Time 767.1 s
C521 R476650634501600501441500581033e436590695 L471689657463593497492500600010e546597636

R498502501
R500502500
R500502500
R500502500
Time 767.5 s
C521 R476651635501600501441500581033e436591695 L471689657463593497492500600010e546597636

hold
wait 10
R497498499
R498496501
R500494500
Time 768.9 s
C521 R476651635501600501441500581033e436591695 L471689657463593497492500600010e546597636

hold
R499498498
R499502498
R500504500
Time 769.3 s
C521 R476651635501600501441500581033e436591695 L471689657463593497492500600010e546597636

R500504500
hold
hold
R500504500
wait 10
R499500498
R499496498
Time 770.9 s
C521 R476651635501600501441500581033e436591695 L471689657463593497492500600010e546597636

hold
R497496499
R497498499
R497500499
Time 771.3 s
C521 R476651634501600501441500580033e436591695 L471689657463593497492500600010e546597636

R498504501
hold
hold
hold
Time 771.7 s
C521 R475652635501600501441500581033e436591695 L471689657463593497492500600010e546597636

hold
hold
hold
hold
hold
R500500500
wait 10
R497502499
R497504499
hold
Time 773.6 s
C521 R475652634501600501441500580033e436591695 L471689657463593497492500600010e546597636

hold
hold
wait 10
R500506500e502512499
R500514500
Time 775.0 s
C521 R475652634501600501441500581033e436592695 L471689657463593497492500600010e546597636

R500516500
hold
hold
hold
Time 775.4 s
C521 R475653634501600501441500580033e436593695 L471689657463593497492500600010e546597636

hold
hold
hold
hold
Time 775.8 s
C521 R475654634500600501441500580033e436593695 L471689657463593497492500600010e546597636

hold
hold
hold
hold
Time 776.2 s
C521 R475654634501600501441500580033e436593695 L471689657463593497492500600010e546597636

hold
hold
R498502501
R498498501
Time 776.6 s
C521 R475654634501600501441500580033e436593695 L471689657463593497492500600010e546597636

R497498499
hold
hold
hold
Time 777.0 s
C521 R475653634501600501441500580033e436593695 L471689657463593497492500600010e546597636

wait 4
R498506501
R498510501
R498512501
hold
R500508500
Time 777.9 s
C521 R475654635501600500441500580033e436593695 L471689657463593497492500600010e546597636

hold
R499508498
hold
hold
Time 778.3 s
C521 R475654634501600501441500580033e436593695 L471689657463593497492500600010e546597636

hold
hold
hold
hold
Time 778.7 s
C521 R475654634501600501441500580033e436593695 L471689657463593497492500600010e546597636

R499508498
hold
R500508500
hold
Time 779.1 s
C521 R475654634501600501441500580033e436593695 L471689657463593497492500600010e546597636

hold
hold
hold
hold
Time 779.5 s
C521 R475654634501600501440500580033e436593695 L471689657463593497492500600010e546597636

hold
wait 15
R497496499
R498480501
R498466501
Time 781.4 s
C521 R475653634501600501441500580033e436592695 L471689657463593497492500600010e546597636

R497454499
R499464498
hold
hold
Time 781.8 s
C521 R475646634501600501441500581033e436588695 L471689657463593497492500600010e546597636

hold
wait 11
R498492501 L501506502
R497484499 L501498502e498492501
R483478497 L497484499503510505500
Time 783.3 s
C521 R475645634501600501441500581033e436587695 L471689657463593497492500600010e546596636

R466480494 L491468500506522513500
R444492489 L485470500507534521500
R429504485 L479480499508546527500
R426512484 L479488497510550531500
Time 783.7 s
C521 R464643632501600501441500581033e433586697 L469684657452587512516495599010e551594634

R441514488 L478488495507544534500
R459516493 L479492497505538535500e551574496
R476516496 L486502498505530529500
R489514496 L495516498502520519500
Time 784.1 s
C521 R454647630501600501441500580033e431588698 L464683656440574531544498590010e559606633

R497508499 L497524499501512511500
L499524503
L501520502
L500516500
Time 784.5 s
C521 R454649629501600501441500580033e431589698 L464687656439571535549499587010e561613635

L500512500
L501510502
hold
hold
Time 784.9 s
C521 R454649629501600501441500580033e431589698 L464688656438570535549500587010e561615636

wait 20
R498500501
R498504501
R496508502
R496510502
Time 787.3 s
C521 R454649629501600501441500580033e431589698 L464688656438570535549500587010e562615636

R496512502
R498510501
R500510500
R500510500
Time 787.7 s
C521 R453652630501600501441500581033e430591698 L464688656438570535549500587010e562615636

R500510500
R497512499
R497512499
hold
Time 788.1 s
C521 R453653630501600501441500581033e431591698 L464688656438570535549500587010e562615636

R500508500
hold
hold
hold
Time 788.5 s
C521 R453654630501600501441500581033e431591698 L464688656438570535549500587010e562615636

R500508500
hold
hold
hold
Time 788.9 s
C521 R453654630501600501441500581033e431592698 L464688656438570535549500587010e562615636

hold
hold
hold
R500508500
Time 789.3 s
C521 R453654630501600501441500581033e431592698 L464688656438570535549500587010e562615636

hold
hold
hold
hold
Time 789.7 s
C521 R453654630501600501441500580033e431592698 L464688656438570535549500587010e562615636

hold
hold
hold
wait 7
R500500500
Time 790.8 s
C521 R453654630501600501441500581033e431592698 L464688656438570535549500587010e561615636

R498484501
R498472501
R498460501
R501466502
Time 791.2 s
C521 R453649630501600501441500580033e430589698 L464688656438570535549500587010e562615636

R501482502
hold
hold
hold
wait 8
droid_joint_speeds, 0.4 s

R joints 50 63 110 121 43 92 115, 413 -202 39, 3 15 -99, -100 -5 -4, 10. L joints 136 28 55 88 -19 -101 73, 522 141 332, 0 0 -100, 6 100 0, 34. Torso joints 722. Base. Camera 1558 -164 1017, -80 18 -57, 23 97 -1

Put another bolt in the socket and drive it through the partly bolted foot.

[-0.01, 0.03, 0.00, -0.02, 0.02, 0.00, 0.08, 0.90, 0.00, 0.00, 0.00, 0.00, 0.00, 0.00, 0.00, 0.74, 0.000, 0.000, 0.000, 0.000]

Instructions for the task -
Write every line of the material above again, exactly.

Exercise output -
Time 767.1 s
C521 R476650634501600501441500581033e436590695 L471689657463593497492500600010e546597636

R498502501
R500502500
R500502500
R500502500
Time 767.5 s
C521 R476651635501600501441500581033e436591695 L471689657463593497492500600010e546597636

hold
wait 10
R497498499
R498496501
R500494500
Time 768.9 s
C521 R476651635501600501441500581033e436591695 L471689657463593497492500600010e546597636

hold
R499498498
R499502498
R500504500
Time 769.3 s
C521 R476651635501600501441500581033e436591695 L471689657463593497492500600010e546597636

R500504500
hold
hold
R500504500
wait 10
R499500498
R499496498
Time 770.9 s
C521 R476651635501600501441500581033e436591695 L471689657463593497492500600010e546597636

hold
R497496499
R497498499
R497500499
Time 771.3 s
C521 R476651634501600501441500580033e436591695 L471689657463593497492500600010e546597636

R498504501
hold
hold
hold
Time 771.7 s
C521 R475652635501600501441500581033e436591695 L471689657463593497492500600010e546597636

hold
hold
hold
hold
hold
R500500500
wait 10
R497502499
R497504499
hold
Time 773.6 s
C521 R475652634501600501441500580033e436591695 L471689657463593497492500600010e546597636

hold
hold
wait 10
R500506500e502512499
R500514500
Time 775.0 s
C521 R475652634501600501441500581033e436592695 L471689657463593497492500600010e546597636

R500516500
hold
hold
hold
Time 775.4 s
C521 R475653634501600501441500580033e436593695 L471689657463593497492500600010e546597636

hold
hold
hold
hold
Time 775.8 s
C521 R475654634500600501441500580033e436593695 L471689657463593497492500600010e546597636

hold
hold
hold
hold
Time 776.2 s
C521 R475654634501600501441500580033e436593695 L471689657463593497492500600010e546597636

hold
hold
R498502501
R498498501
Time 776.6 s
C521 R475654634501600501441500580033e436593695 L471689657463593497492500600010e546597636

R497498499
hold
hold
hold
Time 777.0 s
C521 R475653634501600501441500580033e436593695 L471689657463593497492500600010e546597636

wait 4
R498506501
R498510501
R498512501
hold
R500508500
Time 777.9 s
C521 R475654635501600500441500580033e436593695 L471689657463593497492500600010e546597636

hold
R499508498
hold
hold
Time 778.3 s
C521 R475654634501600501441500580033e436593695 L471689657463593497492500600010e546597636

hold
hold
hold
hold
Time 778.7 s
C521 R475654634501600501441500580033e436593695 L471689657463593497492500600010e546597636

R499508498
hold
R500508500
hold
Time 779.1 s
C521 R475654634501600501441500580033e436593695 L471689657463593497492500600010e546597636

hold
hold
hold
hold
Time 779.5 s
C521 R475654634501600501440500580033e436593695 L471689657463593497492500600010e546597636

hold
wait 15
R497496499
R498480501
R498466501
Time 781.4 s
C521 R475653634501600501441500580033e436592695 L471689657463593497492500600010e546597636

R497454499
R499464498
hold
hold
Time 781.8 s
C521 R475646634501600501441500581033e436588695 L471689657463593497492500600010e546597636

hold
wait 11
R498492501 L501506502
R497484499 L501498502e498492501
R483478497 L497484499503510505500
Time 783.3 s
C521 R475645634501600501441500581033e436587695 L471689657463593497492500600010e546596636

R466480494 L491468500506522513500
R444492489 L485470500507534521500
R429504485 L479480499508546527500
R426512484 L479488497510550531500
Time 783.7 s
C521 R464643632501600501441500581033e433586697 L469684657452587512516495599010e551594634

R441514488 L478488495507544534500
R459516493 L479492497505538535500e551574496
R476516496 L486502498505530529500
R489514496 L495516498502520519500
Time 784.1 s
C521 R454647630501600501441500580033e431588698 L464683656440574531544498590010e559606633

R497508499 L497524499501512511500
L499524503
L501520502
L500516500
Time 784.5 s
C521 R454649629501600501441500580033e431589698 L464687656439571535549499587010e561613635

L500512500
L501510502
hold
hold
Time 784.9 s
C521 R454649629501600501441500580033e431589698 L464688656438570535549500587010e561615636

wait 20
R498500501
R498504501
R496508502
R496510502
Time 787.3 s
C521 R454649629501600501441500580033e431589698 L464688656438570535549500587010e562615636

R496512502
R498510501
R500510500
R500510500
Time 787.7 s
C521 R453652630501600501441500581033e430591698 L464688656438570535549500587010e562615636

R500510500
R497512499
R497512499
hold
Time 788.1 s
C521 R453653630501600501441500581033e431591698 L464688656438570535549500587010e562615636

R500508500
hold
hold
hold
Time 788.5 s
C521 R453654630501600501441500581033e431591698 L464688656438570535549500587010e562615636

R500508500
hold
hold
hold
Time 788.9 s
C521 R453654630501600501441500581033e431592698 L464688656438570535549500587010e562615636

hold
hold
hold
R500508500
Time 789.3 s
C521 R453654630501600501441500581033e431592698 L464688656438570535549500587010e562615636

hold
hold
hold
hold
Time 789.7 s
C521 R453654630501600501441500580033e431592698 L464688656438570535549500587010e562615636

hold
hold
hold
wait 7
R500500500
Time 790.8 s
C521 R453654630501600501441500581033e431592698 L464688656438570535549500587010e561615636

R498484501
R498472501
R498460501
R501466502
Time 791.2 s
C521 R453649630501600501441500580033e430589698 L464688656438570535549500587010e562615636

R501482502
hold
hold
hold
wait 8
droid_joint_speeds, 0.4 s

R joints 50 63 110 121 43 92 115, 413 -202 39, 3 15 -99, -100 -5 -4, 10. L joints 136 28 55 88 -19 -101 73, 522 141 332, 0 0 -100, 6 100 0, 34. Torso joints 722. Base. Camera 1558 -164 1017, -80 18 -57, 23 97 -1

Put another bolt in the socket and drive it through the partly bolted foot.

[-0.01, 0.03, 0.00, -0.02, 0.02, 0.00, 0.08, 0.90, 0.00, 0.00, 0.00, 0.00, 0.00, 0.00, 0.00, 0.74, 0.000, 0.000, 0.000, 0.000]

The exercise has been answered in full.